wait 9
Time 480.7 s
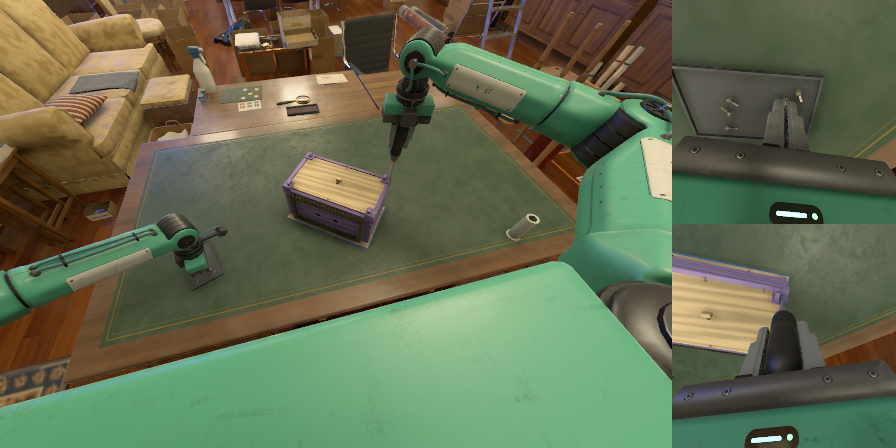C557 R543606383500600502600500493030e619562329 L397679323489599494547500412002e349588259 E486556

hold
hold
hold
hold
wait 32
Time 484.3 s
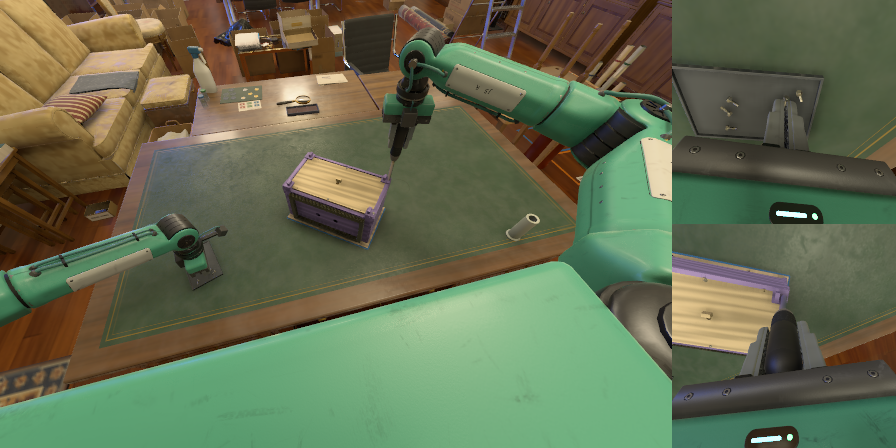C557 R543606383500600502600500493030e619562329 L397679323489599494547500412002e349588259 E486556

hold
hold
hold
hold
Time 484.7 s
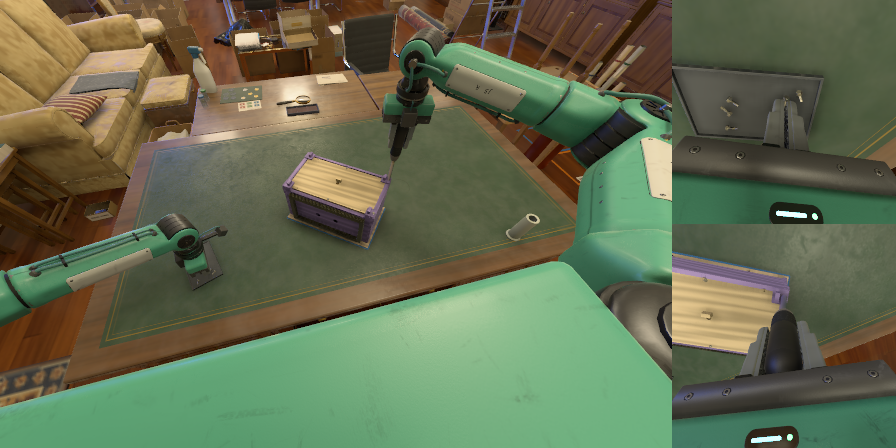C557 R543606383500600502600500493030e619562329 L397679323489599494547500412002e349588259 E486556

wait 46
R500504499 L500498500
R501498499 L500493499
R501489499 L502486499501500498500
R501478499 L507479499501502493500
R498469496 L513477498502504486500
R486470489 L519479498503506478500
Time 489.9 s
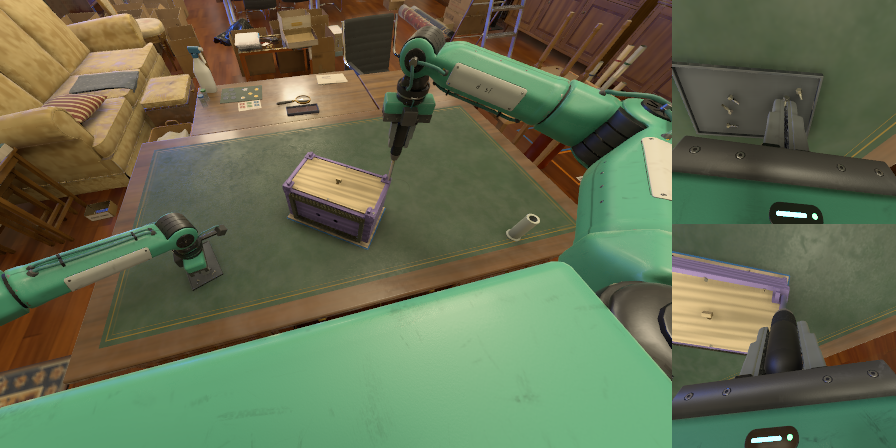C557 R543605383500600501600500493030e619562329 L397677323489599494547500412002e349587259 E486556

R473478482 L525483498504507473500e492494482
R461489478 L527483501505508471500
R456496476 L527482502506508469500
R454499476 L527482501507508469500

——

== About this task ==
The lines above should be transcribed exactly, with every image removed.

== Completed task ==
wait 9
Time 480.7 s
C557 R543606383500600502600500493030e619562329 L397679323489599494547500412002e349588259 E486556

hold
hold
hold
hold
wait 32
Time 484.3 s
C557 R543606383500600502600500493030e619562329 L397679323489599494547500412002e349588259 E486556

hold
hold
hold
hold
Time 484.7 s
C557 R543606383500600502600500493030e619562329 L397679323489599494547500412002e349588259 E486556

wait 46
R500504499 L500498500
R501498499 L500493499
R501489499 L502486499501500498500
R501478499 L507479499501502493500
R498469496 L513477498502504486500
R486470489 L519479498503506478500
Time 489.9 s
C557 R543605383500600501600500493030e619562329 L397677323489599494547500412002e349587259 E486556

R473478482 L525483498504507473500e492494482
R461489478 L527483501505508471500
R456496476 L527482502506508469500
R454499476 L527482501507508469500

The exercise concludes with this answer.